今回のコレは原理としてはポップコーンや銀杏と同じ現象で火花は出ない。とにかくある程度冷えたら大丈夫!そう自分に言い聞かせた。
カボチャは取り出さないまま冷まるのを待つことにして、他の作業にかかる。
さっき持ってきたMIXナッツを紙皿に出してレーズンだけを取り出し。ナッツはビニール袋に入れ包丁を寝かせ上から潰すようにして粗く砕いておく。
ピーマンは一度縦に切り種とヘタを取る。ちょっとサイズが大きい上に肉厚なので縦に細切りにするかと考えていると
「たっっっだいまぁーっっ!!」
ダイチさんが帰ってきた、やけにテンションが高い。
「あ、お帰りなさい・・・って、荷物多くないですか?!」
買い物袋の他に何やら大きな袋と箱を担いで帰ってきた。その中身は米と炊飯器だった。『主食になるもの』とは言ったけどもパックご飯とかのつもりでしたよ?
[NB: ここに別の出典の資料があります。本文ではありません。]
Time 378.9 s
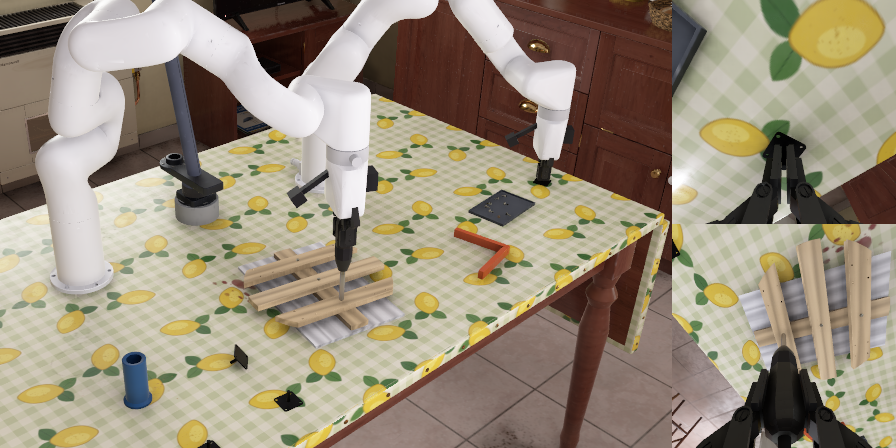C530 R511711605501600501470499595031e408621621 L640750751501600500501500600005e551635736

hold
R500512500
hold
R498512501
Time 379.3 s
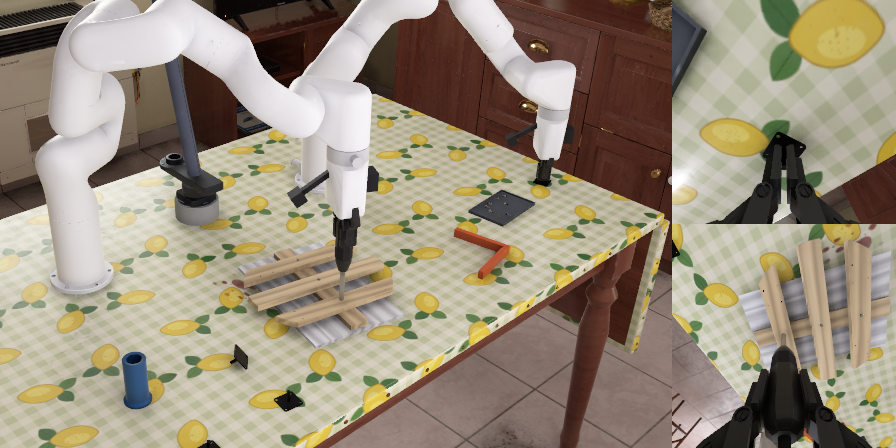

それに何合炊きですか?ってか、何合食べる気ですか?!
鼻歌交じりに炊飯器を取り出すダイチさんその炊飯器にはデカデカと【1升炊き】のシールが貼られていた。
「俺がやりたい!炊いてみたい!!」
「えっと、炊いた事は?」
「無い!!」
はい、僕が教える事になりますよね、はい、分かります。ちょっと面倒くさいとか思ったけどちゃんと教えましたよ・・・。
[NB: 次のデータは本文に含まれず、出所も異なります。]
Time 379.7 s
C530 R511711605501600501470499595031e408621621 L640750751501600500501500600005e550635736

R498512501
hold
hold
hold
給湯室は狭いし炊飯器の置き場所は無かったので研いで目盛まで水を入れてから休憩室のテーブルで炊く事にした。ダイチさんは何が嬉しいのかニコニコと終始ご機嫌でそれに張り付いている。
僕はその間に料理の続きをすることにした。
コメを研いだりしてるうちに丁度良い温度になったカボチャを取り出してナスの入った袋に合わせ調味料(水、砂糖、醤油、にんにくチューブ、七味)を入れて袋の口を軽く絞るようにしてからその口を上に向けレンジで5分ほど加熱。様子見して更に1分ほど加熱しごま油を少し垂らして馴染ませ放置しておく。
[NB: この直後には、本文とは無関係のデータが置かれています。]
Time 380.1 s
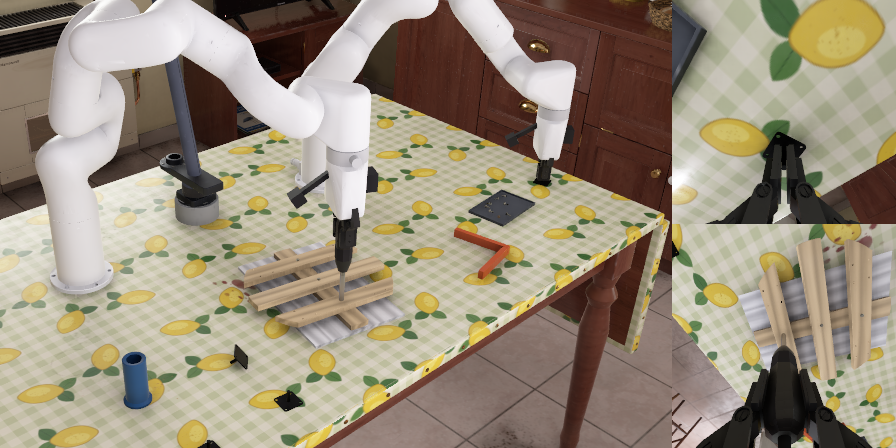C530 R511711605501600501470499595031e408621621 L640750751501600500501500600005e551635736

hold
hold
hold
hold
カボチャは4等分に切り分け種とワタを取り、その4分の1をビニール袋に入れ皮ごと粗く潰し、そこに砂糖、塩コショウ、マヨネーズ、牛乳少しを加え固さと味を調節しレーズンを入れ軽く混ぜる。それを紙皿に絞り出して上に砕いたナッツをトッピングした。
カボチャの残りは袋に入れて冷蔵庫に入れておく。
後はピーマンの千切りと豚肉を切ったものを中華鍋でマヨネーズ炒めにし、溶き卵を加え塩コショウして出来上がり。
後は馴染ませておいたナスも皿に盛り付ければ完成だ。
丁度ご飯も炊きあがりドンブリ椀を3人分ちゃっかり用意していたダイチさんがあまりにも準備万端な為、早目の夕食となった。(スギさんもいつの間にか起きてた)
ちなみに1升炊いたはずの白ご飯は殆ど残りませんでした。